You are playing the following two-person pebble game. Initially there are $n$ pebbles. Each turn, if there are $k$ pebbles remaining then the current player may take up to $\left\lfloor{\frac{k-1}{2}}\right\rfloor$ pebbles. The first person who can’t take any more pebbles loses.
If you go first in this game, for which $n$ do you have a winning strategy?
For this question, I am focusing on the cases when $k = 1, 2$, then that is a loss for the player. And I want to leave these cases to the opponent.
Now I discovered that for $n = 3, 5, 6$, I can win the game. But I am wondering what other options do I have, and also if there is a pattern in the selection of $n$. Thank you.
The numbers of pebbles can be divided into $N$ positions, which are wins for the next player, and $P$ positions, which are wins for the previous player. An $N$ position is one that can move to some $P$ position. A $P$ position is one that can only move to $N$ positions. You are correct that $1$ and $2$ are $P$ positions, because whoever receives one cannot move and loses. $3$ is then an $N$ position because it can move to $2$. $4$ is $P$ because it can move to $3$ and win. $5,6,7$ are all $N$ because they can move to $4$.

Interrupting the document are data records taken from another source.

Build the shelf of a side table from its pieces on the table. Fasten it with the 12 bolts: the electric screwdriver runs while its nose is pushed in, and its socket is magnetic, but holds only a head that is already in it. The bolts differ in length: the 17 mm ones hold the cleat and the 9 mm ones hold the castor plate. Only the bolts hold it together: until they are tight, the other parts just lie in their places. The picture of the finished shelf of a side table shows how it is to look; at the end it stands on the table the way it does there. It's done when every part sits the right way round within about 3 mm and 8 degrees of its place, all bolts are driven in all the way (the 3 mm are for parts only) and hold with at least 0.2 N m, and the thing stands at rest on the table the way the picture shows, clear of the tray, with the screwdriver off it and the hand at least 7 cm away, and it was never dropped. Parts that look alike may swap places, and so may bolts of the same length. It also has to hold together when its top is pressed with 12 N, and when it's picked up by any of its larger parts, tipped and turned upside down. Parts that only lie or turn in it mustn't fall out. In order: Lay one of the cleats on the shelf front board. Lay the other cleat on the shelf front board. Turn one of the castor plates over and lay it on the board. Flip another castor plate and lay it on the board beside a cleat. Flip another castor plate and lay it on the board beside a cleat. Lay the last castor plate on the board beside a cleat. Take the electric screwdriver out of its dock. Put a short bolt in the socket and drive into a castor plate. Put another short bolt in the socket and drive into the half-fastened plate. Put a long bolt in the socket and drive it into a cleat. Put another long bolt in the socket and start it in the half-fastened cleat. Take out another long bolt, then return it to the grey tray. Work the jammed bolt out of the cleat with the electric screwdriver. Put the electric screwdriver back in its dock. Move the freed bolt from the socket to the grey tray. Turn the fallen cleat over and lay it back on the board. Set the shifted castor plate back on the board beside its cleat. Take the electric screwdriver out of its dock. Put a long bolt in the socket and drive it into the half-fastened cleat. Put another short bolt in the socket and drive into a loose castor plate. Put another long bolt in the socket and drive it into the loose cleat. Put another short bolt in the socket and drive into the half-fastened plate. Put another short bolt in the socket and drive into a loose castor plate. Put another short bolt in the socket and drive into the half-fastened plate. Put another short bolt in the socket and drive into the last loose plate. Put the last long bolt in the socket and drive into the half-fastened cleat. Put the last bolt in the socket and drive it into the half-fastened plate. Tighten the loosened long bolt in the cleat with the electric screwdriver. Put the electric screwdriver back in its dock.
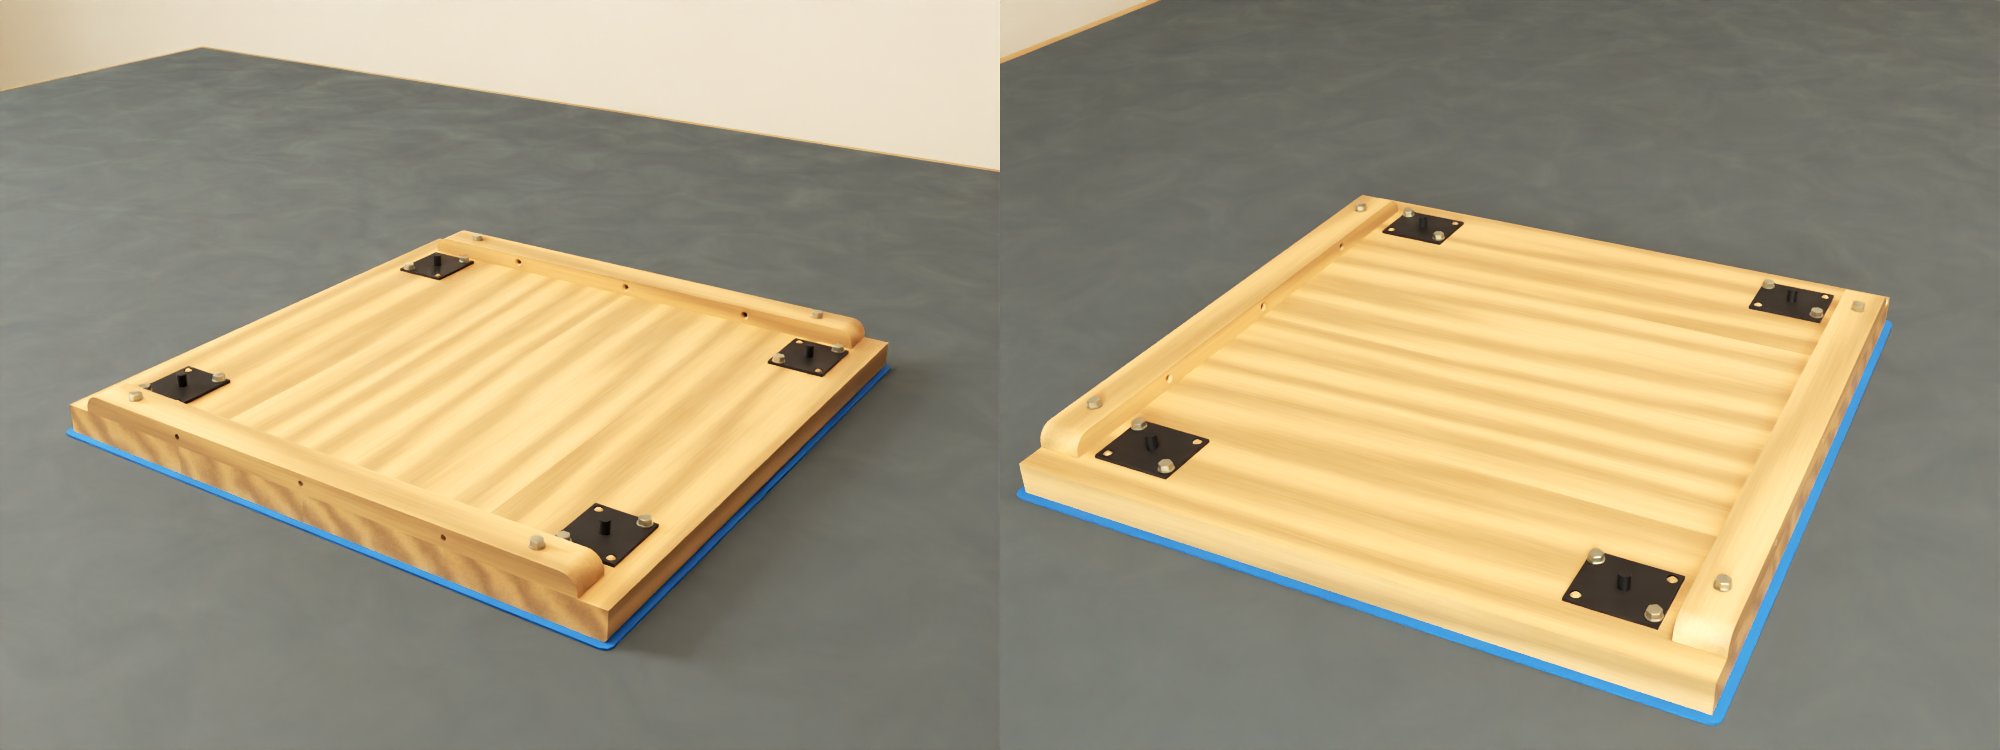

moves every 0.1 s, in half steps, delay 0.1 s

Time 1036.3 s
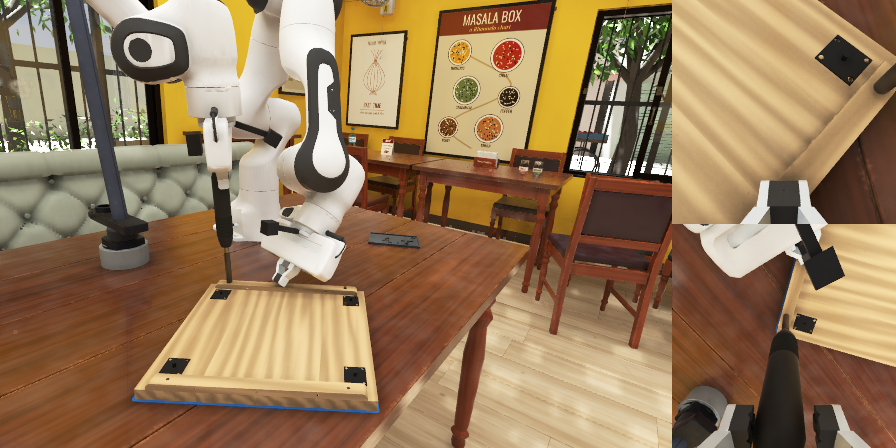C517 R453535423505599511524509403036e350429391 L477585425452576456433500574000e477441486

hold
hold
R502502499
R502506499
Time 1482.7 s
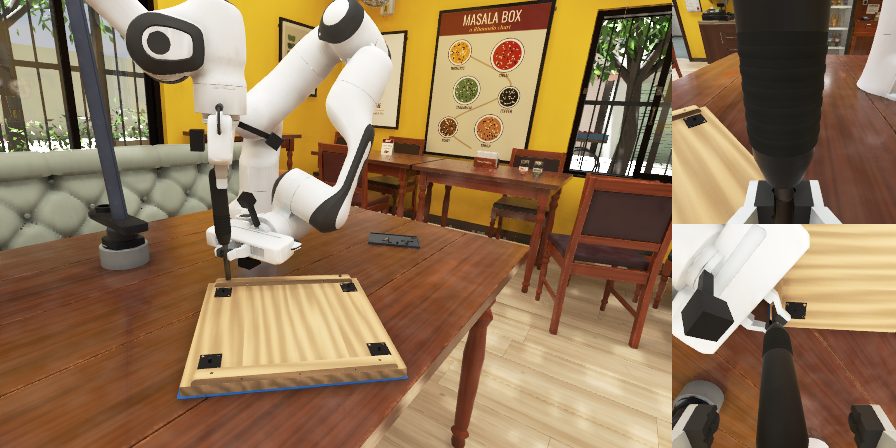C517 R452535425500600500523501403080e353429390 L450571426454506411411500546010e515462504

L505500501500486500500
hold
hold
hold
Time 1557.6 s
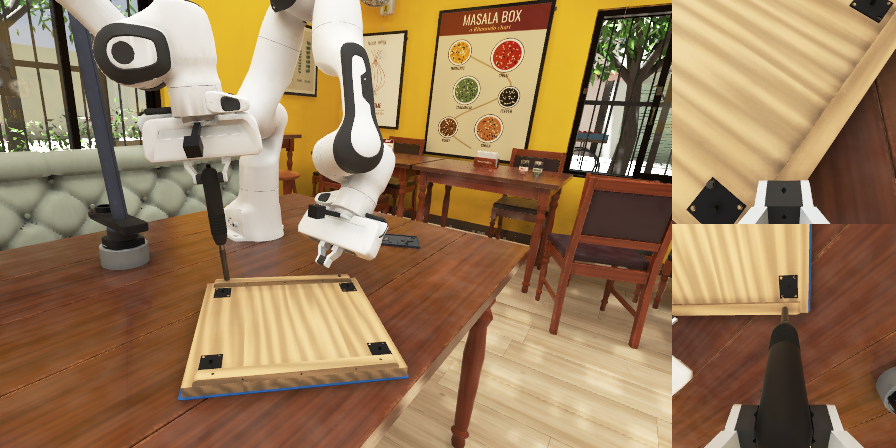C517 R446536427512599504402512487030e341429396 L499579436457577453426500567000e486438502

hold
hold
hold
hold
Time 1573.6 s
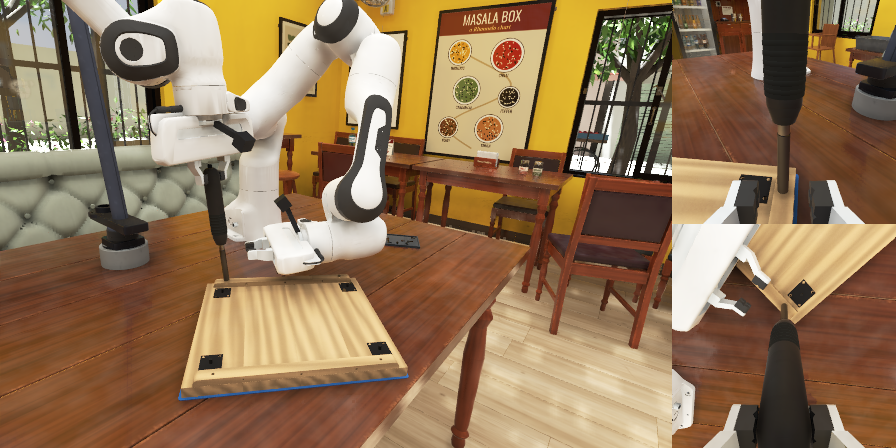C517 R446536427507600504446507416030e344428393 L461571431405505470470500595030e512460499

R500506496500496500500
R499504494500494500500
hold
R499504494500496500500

The pattern so far might make you think of powers of $2$. Note that the $P$ positions so far are the powers of $2$. We claim that continues, that powers of $2$ are $P$ positions and all other numbers are $N$ positions.
To prove this, note that from $2^n$ you can only take $\lfloor \frac {2^n-1}2 \rfloor=2^{n-1}-1$ so you cannot get to a smaller power of $2$. If you are at $2^n+k$ with $1 \le k \le 2^n-1$ you can take $k$ and get to $2^n$